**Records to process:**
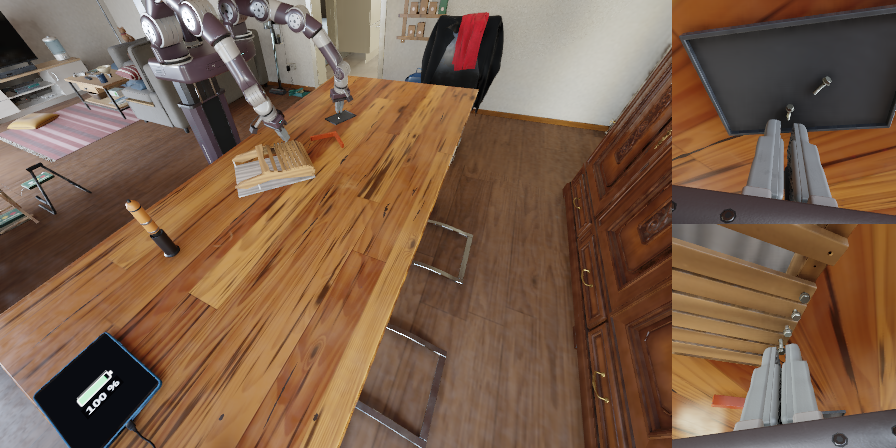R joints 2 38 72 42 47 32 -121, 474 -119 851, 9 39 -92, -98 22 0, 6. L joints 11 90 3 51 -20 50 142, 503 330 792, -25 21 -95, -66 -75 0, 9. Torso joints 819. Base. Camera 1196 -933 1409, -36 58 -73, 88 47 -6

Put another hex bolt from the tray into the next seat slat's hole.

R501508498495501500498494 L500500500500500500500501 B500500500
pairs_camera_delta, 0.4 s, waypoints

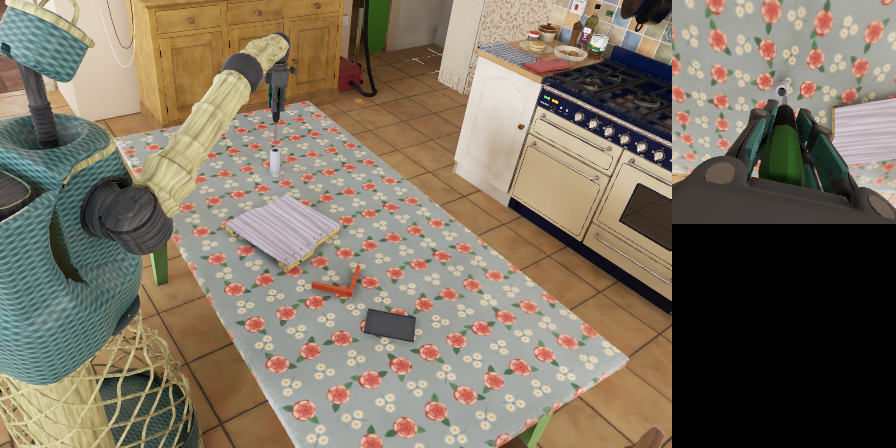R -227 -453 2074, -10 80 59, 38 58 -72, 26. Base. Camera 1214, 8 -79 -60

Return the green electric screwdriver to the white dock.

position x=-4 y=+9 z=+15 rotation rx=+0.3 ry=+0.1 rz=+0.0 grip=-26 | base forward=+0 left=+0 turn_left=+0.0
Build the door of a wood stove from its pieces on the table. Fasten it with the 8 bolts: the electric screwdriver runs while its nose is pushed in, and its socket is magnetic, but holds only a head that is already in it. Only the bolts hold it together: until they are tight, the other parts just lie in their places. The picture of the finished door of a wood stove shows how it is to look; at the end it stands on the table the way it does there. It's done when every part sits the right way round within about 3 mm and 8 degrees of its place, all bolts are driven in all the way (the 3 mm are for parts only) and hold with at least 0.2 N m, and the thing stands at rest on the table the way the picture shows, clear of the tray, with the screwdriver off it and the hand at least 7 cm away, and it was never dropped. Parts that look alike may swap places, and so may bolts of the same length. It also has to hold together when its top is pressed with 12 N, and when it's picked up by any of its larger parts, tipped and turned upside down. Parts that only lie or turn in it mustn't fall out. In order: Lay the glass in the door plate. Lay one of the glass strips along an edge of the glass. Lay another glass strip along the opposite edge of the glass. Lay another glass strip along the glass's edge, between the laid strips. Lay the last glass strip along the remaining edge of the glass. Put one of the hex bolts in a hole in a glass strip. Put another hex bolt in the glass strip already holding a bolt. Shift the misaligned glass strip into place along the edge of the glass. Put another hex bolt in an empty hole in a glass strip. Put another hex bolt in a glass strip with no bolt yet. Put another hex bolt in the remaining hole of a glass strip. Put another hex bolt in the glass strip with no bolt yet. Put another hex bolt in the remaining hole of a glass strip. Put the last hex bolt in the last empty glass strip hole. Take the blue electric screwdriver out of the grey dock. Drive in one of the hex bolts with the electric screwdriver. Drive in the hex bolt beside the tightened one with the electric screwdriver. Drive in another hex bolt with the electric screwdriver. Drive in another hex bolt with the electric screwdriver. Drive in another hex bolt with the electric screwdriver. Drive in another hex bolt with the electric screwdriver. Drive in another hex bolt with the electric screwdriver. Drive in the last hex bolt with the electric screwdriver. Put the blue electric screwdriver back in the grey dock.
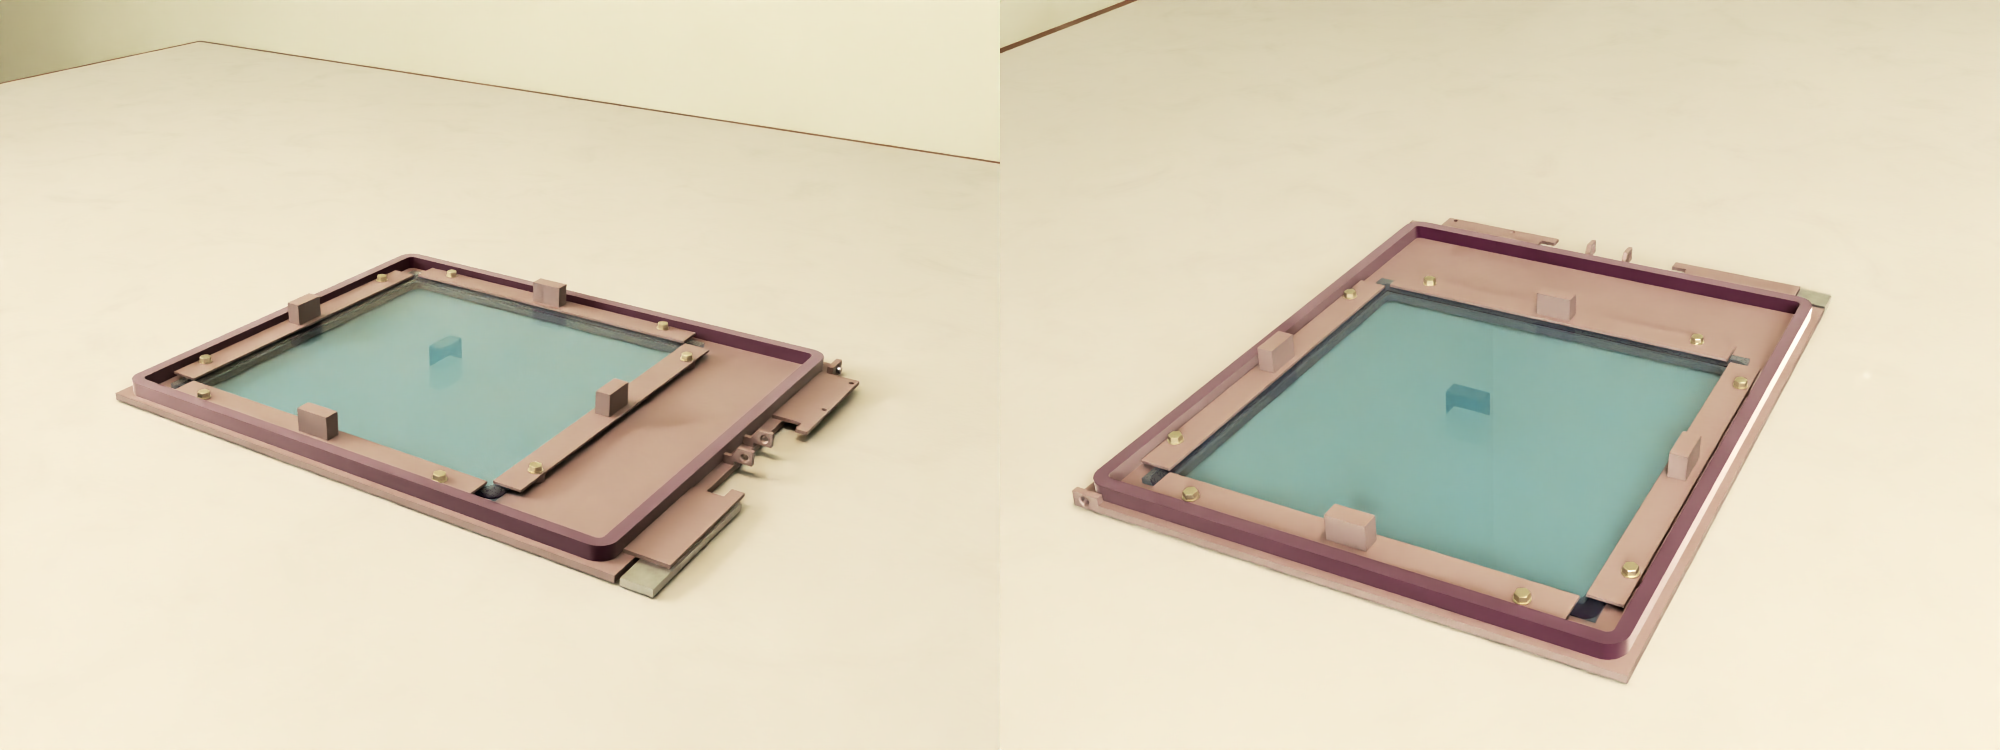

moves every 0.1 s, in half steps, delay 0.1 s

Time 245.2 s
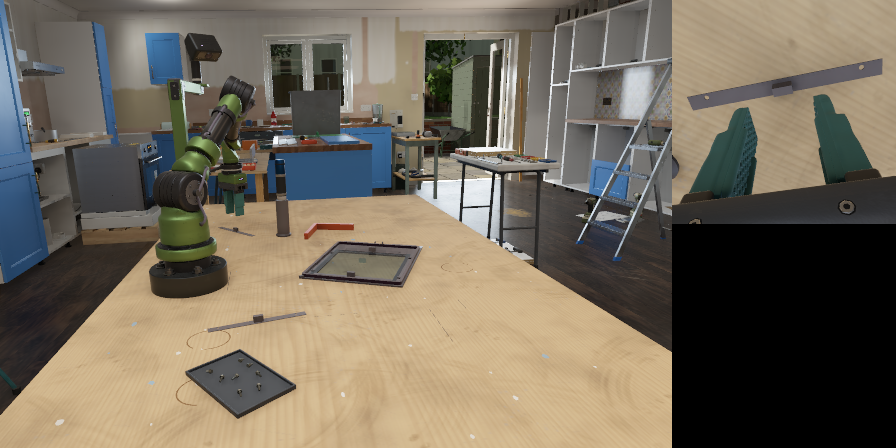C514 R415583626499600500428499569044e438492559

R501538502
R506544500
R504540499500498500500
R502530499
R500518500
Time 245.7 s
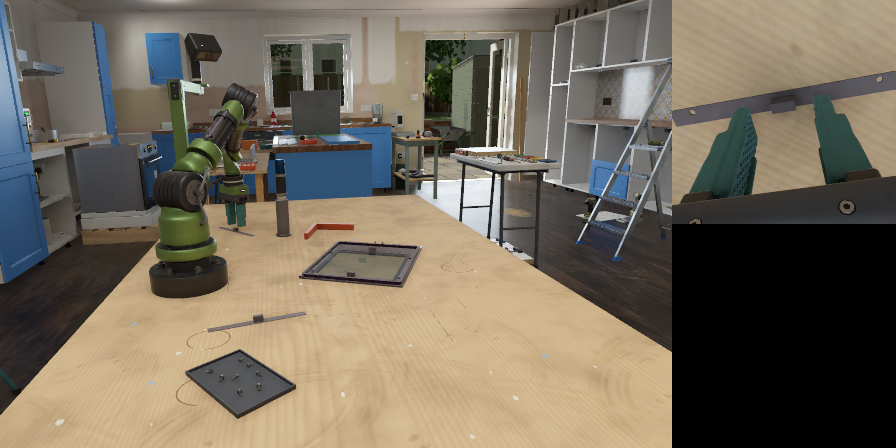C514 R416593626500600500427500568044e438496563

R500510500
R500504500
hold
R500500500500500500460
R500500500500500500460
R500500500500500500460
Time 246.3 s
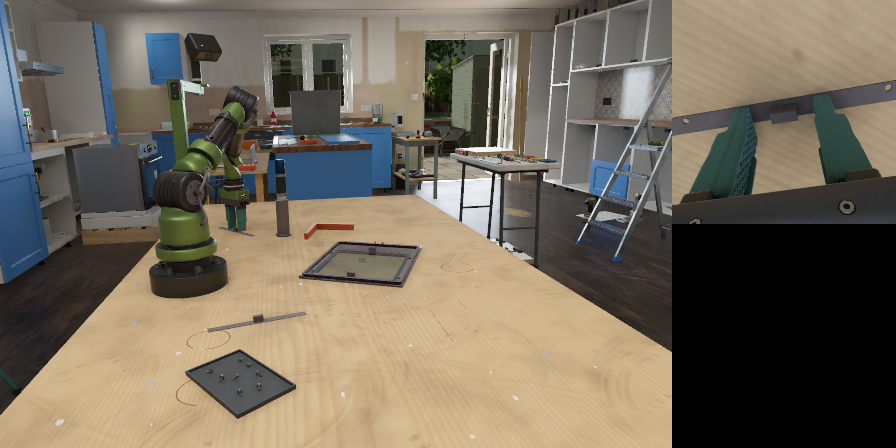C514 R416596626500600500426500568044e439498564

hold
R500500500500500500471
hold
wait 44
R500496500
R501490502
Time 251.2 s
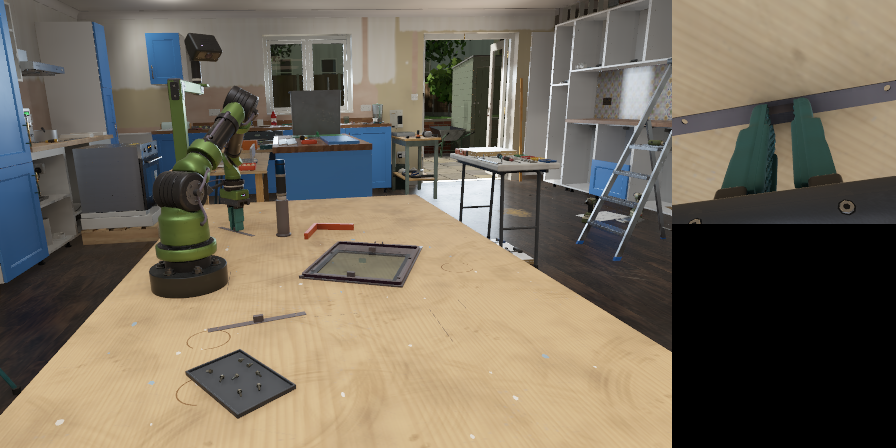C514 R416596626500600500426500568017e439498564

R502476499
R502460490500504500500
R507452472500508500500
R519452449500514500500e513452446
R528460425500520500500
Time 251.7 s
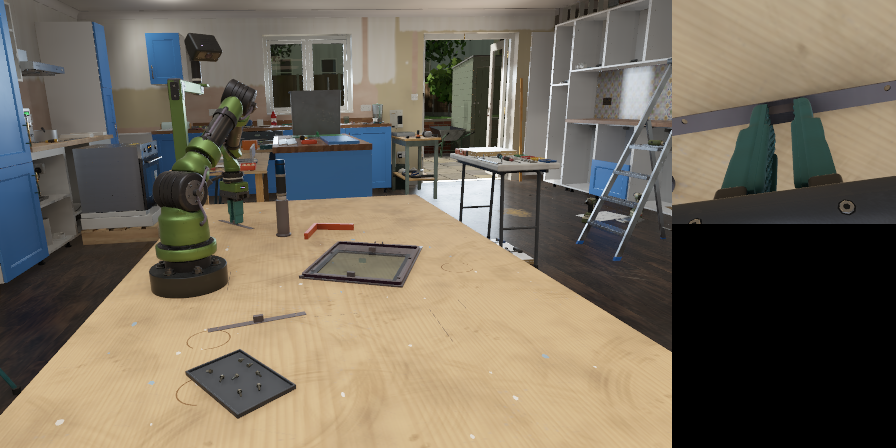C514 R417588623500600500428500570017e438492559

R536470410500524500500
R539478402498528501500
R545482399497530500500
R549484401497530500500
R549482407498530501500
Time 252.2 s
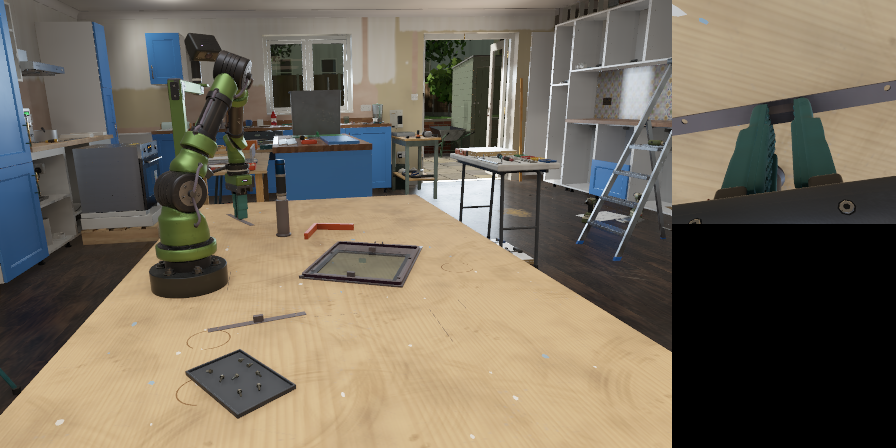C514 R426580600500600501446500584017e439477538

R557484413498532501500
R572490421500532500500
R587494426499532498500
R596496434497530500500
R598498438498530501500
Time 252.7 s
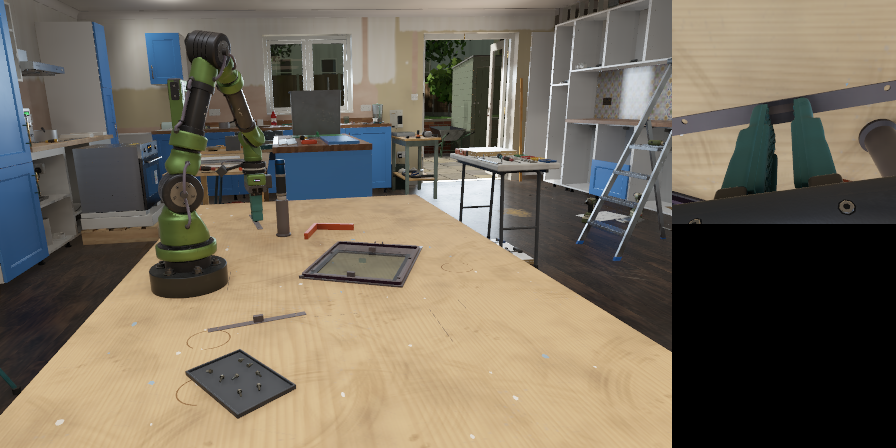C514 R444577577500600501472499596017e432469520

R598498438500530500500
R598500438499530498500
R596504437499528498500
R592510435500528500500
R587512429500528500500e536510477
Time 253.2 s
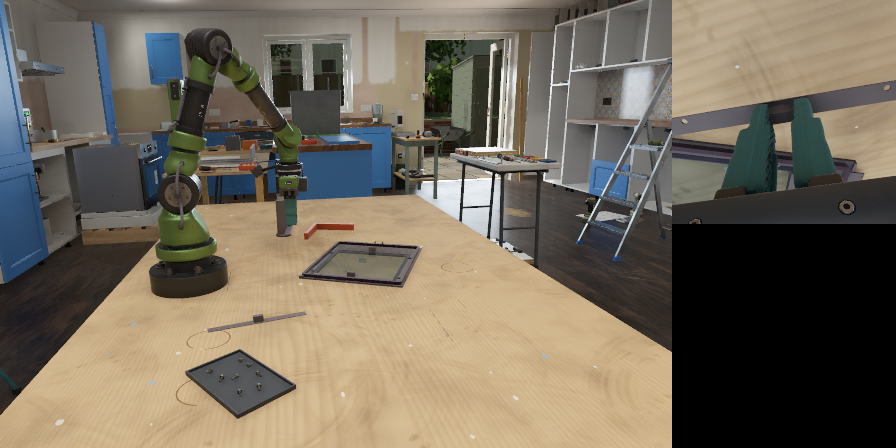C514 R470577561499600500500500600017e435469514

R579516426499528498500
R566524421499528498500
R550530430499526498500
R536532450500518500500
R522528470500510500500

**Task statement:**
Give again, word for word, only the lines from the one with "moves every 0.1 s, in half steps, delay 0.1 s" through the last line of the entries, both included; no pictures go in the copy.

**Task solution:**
moves every 0.1 s, in half steps, delay 0.1 s

Time 245.2 s
C514 R415583626499600500428499569044e438492559

R501538502
R506544500
R504540499500498500500
R502530499
R500518500
Time 245.7 s
C514 R416593626500600500427500568044e438496563

R500510500
R500504500
hold
R500500500500500500460
R500500500500500500460
R500500500500500500460
Time 246.3 s
C514 R416596626500600500426500568044e439498564

hold
R500500500500500500471
hold
wait 44
R500496500
R501490502
Time 251.2 s
C514 R416596626500600500426500568017e439498564

R502476499
R502460490500504500500
R507452472500508500500
R519452449500514500500e513452446
R528460425500520500500
Time 251.7 s
C514 R417588623500600500428500570017e438492559

R536470410500524500500
R539478402498528501500
R545482399497530500500
R549484401497530500500
R549482407498530501500
Time 252.2 s
C514 R426580600500600501446500584017e439477538

R557484413498532501500
R572490421500532500500
R587494426499532498500
R596496434497530500500
R598498438498530501500
Time 252.7 s
C514 R444577577500600501472499596017e432469520

R598498438500530500500
R598500438499530498500
R596504437499528498500
R592510435500528500500
R587512429500528500500e536510477
Time 253.2 s
C514 R470577561499600500500500600017e435469514

R579516426499528498500
R566524421499528498500
R550530430499526498500
R536532450500518500500
R522528470500510500500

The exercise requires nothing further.